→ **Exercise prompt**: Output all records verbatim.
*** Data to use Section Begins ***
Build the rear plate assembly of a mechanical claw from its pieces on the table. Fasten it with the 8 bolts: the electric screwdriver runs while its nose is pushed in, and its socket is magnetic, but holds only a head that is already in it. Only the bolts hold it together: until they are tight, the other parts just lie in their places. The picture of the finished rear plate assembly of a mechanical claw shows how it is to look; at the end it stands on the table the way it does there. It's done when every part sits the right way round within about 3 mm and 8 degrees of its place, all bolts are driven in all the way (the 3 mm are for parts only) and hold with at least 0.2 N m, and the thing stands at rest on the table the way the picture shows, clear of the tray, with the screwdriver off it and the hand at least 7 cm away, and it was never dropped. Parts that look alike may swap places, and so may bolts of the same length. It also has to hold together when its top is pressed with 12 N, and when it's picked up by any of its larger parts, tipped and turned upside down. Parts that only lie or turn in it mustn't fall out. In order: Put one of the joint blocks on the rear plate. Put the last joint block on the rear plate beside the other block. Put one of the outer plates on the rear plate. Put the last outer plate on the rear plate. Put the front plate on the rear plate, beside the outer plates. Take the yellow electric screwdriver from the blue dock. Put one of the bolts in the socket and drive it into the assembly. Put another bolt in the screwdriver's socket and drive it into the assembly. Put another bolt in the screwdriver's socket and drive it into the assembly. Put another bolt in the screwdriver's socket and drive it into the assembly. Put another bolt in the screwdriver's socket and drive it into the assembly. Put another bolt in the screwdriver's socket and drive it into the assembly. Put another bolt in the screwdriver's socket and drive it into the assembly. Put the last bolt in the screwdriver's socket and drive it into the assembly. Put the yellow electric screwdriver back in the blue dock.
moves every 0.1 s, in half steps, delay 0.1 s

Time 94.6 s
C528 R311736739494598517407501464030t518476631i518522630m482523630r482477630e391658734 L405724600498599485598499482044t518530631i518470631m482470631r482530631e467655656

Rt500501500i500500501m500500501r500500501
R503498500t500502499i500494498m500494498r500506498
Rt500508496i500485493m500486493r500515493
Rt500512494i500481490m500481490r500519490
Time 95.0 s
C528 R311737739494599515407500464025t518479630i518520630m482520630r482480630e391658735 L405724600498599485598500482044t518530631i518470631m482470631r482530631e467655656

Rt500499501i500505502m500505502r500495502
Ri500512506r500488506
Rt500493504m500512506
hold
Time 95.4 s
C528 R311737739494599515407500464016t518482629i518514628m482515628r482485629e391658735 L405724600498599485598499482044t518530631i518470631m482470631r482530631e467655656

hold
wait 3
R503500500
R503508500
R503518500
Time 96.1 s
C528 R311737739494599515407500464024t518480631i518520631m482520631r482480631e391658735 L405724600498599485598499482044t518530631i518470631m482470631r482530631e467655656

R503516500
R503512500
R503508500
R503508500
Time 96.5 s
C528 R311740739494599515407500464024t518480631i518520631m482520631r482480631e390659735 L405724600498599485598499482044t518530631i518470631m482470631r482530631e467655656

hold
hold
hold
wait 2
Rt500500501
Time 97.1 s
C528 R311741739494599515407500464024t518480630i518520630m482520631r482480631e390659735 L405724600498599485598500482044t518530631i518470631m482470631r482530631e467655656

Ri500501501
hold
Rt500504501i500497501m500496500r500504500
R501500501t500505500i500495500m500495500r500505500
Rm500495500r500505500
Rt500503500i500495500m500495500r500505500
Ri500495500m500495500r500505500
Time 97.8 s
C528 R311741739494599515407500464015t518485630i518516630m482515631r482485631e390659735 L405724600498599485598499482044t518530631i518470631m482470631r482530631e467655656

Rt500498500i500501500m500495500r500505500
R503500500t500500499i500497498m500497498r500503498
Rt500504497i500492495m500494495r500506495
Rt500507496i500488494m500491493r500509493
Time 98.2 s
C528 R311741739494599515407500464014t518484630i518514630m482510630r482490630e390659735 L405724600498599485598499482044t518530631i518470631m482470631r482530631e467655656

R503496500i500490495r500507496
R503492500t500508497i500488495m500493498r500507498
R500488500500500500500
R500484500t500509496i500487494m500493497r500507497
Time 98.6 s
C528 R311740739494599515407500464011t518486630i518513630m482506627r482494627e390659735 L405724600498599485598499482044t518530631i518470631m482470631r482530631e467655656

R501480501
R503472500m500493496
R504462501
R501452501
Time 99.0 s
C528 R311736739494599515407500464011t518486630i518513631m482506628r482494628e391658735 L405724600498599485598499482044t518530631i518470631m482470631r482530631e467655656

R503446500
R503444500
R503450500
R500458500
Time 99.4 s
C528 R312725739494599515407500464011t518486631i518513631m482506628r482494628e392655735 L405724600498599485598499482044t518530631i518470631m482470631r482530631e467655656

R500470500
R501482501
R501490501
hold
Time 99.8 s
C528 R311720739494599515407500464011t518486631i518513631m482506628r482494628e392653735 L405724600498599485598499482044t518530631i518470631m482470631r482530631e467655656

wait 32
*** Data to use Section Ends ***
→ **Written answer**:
Build the rear plate assembly of a mechanical claw from its pieces on the table. Fasten it with the 8 bolts: the electric screwdriver runs while its nose is pushed in, and its socket is magnetic, but holds only a head that is already in it. Only the bolts hold it together: until they are tight, the other parts just lie in their places. The picture of the finished rear plate assembly of a mechanical claw shows how it is to look; at the end it stands on the table the way it does there. It's done when every part sits the right way round within about 3 mm and 8 degrees of its place, all bolts are driven in all the way (the 3 mm are for parts only) and hold with at least 0.2 N m, and the thing stands at rest on the table the way the picture shows, clear of the tray, with the screwdriver off it and the hand at least 7 cm away, and it was never dropped. Parts that look alike may swap places, and so may bolts of the same length. It also has to hold together when its top is pressed with 12 N, and when it's picked up by any of its larger parts, tipped and turned upside down. Parts that only lie or turn in it mustn't fall out. In order: Put one of the joint blocks on the rear plate. Put the last joint block on the rear plate beside the other block. Put one of the outer plates on the rear plate. Put the last outer plate on the rear plate. Put the front plate on the rear plate, beside the outer plates. Take the yellow electric screwdriver from the blue dock. Put one of the bolts in the socket and drive it into the assembly. Put another bolt in the screwdriver's socket and drive it into the assembly. Put another bolt in the screwdriver's socket and drive it into the assembly. Put another bolt in the screwdriver's socket and drive it into the assembly. Put another bolt in the screwdriver's socket and drive it into the assembly. Put another bolt in the screwdriver's socket and drive it into the assembly. Put another bolt in the screwdriver's socket and drive it into the assembly. Put the last bolt in the screwdriver's socket and drive it into the assembly. Put the yellow electric screwdriver back in the blue dock.
moves every 0.1 s, in half steps, delay 0.1 s

Time 94.6 s
C528 R311736739494598517407501464030t518476631i518522630m482523630r482477630e391658734 L405724600498599485598499482044t518530631i518470631m482470631r482530631e467655656

Rt500501500i500500501m500500501r500500501
R503498500t500502499i500494498m500494498r500506498
Rt500508496i500485493m500486493r500515493
Rt500512494i500481490m500481490r500519490
Time 95.0 s
C528 R311737739494599515407500464025t518479630i518520630m482520630r482480630e391658735 L405724600498599485598500482044t518530631i518470631m482470631r482530631e467655656

Rt500499501i500505502m500505502r500495502
Ri500512506r500488506
Rt500493504m500512506
hold
Time 95.4 s
C528 R311737739494599515407500464016t518482629i518514628m482515628r482485629e391658735 L405724600498599485598499482044t518530631i518470631m482470631r482530631e467655656

hold
wait 3
R503500500
R503508500
R503518500
Time 96.1 s
C528 R311737739494599515407500464024t518480631i518520631m482520631r482480631e391658735 L405724600498599485598499482044t518530631i518470631m482470631r482530631e467655656

R503516500
R503512500
R503508500
R503508500
Time 96.5 s
C528 R311740739494599515407500464024t518480631i518520631m482520631r482480631e390659735 L405724600498599485598499482044t518530631i518470631m482470631r482530631e467655656

hold
hold
hold
wait 2
Rt500500501
Time 97.1 s
C528 R311741739494599515407500464024t518480630i518520630m482520631r482480631e390659735 L405724600498599485598500482044t518530631i518470631m482470631r482530631e467655656

Ri500501501
hold
Rt500504501i500497501m500496500r500504500
R501500501t500505500i500495500m500495500r500505500
Rm500495500r500505500
Rt500503500i500495500m500495500r500505500
Ri500495500m500495500r500505500
Time 97.8 s
C528 R311741739494599515407500464015t518485630i518516630m482515631r482485631e390659735 L405724600498599485598499482044t518530631i518470631m482470631r482530631e467655656

Rt500498500i500501500m500495500r500505500
R503500500t500500499i500497498m500497498r500503498
Rt500504497i500492495m500494495r500506495
Rt500507496i500488494m500491493r500509493
Time 98.2 s
C528 R311741739494599515407500464014t518484630i518514630m482510630r482490630e390659735 L405724600498599485598499482044t518530631i518470631m482470631r482530631e467655656

R503496500i500490495r500507496
R503492500t500508497i500488495m500493498r500507498
R500488500500500500500
R500484500t500509496i500487494m500493497r500507497
Time 98.6 s
C528 R311740739494599515407500464011t518486630i518513630m482506627r482494627e390659735 L405724600498599485598499482044t518530631i518470631m482470631r482530631e467655656

R501480501
R503472500m500493496
R504462501
R501452501
Time 99.0 s
C528 R311736739494599515407500464011t518486630i518513631m482506628r482494628e391658735 L405724600498599485598499482044t518530631i518470631m482470631r482530631e467655656

R503446500
R503444500
R503450500
R500458500
Time 99.4 s
C528 R312725739494599515407500464011t518486631i518513631m482506628r482494628e392655735 L405724600498599485598499482044t518530631i518470631m482470631r482530631e467655656

R500470500
R501482501
R501490501
hold
Time 99.8 s
C528 R311720739494599515407500464011t518486631i518513631m482506628r482494628e392653735 L405724600498599485598499482044t518530631i518470631m482470631r482530631e467655656

wait 32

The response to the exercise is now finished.